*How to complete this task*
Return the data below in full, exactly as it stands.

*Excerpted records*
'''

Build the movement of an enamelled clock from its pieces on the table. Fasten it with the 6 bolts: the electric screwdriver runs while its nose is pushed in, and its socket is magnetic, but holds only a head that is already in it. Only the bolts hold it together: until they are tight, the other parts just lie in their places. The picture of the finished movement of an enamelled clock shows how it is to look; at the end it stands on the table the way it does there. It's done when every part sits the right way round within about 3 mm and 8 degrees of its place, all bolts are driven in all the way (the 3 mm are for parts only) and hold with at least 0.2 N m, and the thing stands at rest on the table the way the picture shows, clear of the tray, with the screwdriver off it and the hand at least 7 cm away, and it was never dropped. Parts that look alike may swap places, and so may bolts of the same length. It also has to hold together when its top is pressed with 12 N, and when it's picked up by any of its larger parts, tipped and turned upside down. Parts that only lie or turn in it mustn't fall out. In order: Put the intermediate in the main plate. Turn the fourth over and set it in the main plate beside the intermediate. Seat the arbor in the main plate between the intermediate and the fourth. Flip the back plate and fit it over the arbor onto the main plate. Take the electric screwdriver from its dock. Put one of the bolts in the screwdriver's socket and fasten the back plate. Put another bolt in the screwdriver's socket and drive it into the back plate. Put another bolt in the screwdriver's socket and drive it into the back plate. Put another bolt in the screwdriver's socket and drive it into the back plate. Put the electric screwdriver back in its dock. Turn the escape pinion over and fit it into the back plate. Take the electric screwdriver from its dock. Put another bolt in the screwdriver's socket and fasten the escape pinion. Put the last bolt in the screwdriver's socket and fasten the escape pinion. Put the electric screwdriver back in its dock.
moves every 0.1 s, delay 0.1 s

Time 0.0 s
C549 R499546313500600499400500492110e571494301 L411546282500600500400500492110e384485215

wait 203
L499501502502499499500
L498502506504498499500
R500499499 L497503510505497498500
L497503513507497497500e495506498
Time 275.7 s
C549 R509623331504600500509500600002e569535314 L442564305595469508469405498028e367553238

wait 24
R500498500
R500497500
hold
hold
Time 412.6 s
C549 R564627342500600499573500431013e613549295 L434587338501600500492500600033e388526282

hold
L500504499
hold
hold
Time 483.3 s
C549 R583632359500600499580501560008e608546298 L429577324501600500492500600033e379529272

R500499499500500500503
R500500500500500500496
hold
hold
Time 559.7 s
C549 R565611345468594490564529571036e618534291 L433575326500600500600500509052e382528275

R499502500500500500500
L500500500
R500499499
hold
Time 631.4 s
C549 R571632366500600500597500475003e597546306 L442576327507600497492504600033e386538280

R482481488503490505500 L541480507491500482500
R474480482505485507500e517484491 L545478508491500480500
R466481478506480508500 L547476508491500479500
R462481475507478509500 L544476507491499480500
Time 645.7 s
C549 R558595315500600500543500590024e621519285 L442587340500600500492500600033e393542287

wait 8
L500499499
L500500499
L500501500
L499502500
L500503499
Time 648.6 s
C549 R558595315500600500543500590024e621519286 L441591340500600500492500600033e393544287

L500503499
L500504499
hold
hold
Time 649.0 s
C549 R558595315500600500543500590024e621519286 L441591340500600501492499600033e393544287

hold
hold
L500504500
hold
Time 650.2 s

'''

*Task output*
Build the movement of an enamelled clock from its pieces on the table. Fasten it with the 6 bolts: the electric screwdriver runs while its nose is pushed in, and its socket is magnetic, but holds only a head that is already in it. Only the bolts hold it together: until they are tight, the other parts just lie in their places. The picture of the finished movement of an enamelled clock shows how it is to look; at the end it stands on the table the way it does there. It's done when every part sits the right way round within about 3 mm and 8 degrees of its place, all bolts are driven in all the way (the 3 mm are for parts only) and hold with at least 0.2 N m, and the thing stands at rest on the table the way the picture shows, clear of the tray, with the screwdriver off it and the hand at least 7 cm away, and it was never dropped. Parts that look alike may swap places, and so may bolts of the same length. It also has to hold together when its top is pressed with 12 N, and when it's picked up by any of its larger parts, tipped and turned upside down. Parts that only lie or turn in it mustn't fall out. In order: Put the intermediate in the main plate. Turn the fourth over and set it in the main plate beside the intermediate. Seat the arbor in the main plate between the intermediate and the fourth. Flip the back plate and fit it over the arbor onto the main plate. Take the electric screwdriver from its dock. Put one of the bolts in the screwdriver's socket and fasten the back plate. Put another bolt in the screwdriver's socket and drive it into the back plate. Put another bolt in the screwdriver's socket and drive it into the back plate. Put another bolt in the screwdriver's socket and drive it into the back plate. Put the electric screwdriver back in its dock. Turn the escape pinion over and fit it into the back plate. Take the electric screwdriver from its dock. Put another bolt in the screwdriver's socket and fasten the escape pinion. Put the last bolt in the screwdriver's socket and fasten the escape pinion. Put the electric screwdriver back in its dock.
moves every 0.1 s, delay 0.1 s

Time 0.0 s
C549 R499546313500600499400500492110e571494301 L411546282500600500400500492110e384485215

wait 203
L499501502502499499500
L498502506504498499500
R500499499 L497503510505497498500
L497503513507497497500e495506498
Time 275.7 s
C549 R509623331504600500509500600002e569535314 L442564305595469508469405498028e367553238

wait 24
R500498500
R500497500
hold
hold
Time 412.6 s
C549 R564627342500600499573500431013e613549295 L434587338501600500492500600033e388526282

hold
L500504499
hold
hold
Time 483.3 s
C549 R583632359500600499580501560008e608546298 L429577324501600500492500600033e379529272

R500499499500500500503
R500500500500500500496
hold
hold
Time 559.7 s
C549 R565611345468594490564529571036e618534291 L433575326500600500600500509052e382528275

R499502500500500500500
L500500500
R500499499
hold
Time 631.4 s
C549 R571632366500600500597500475003e597546306 L442576327507600497492504600033e386538280

R482481488503490505500 L541480507491500482500
R474480482505485507500e517484491 L545478508491500480500
R466481478506480508500 L547476508491500479500
R462481475507478509500 L544476507491499480500
Time 645.7 s
C549 R558595315500600500543500590024e621519285 L442587340500600500492500600033e393542287

wait 8
L500499499
L500500499
L500501500
L499502500
L500503499
Time 648.6 s
C549 R558595315500600500543500590024e621519286 L441591340500600500492500600033e393544287

L500503499
L500504499
hold
hold
Time 649.0 s
C549 R558595315500600500543500590024e621519286 L441591340500600501492499600033e393544287

hold
hold
L500504500
hold
Time 650.2 s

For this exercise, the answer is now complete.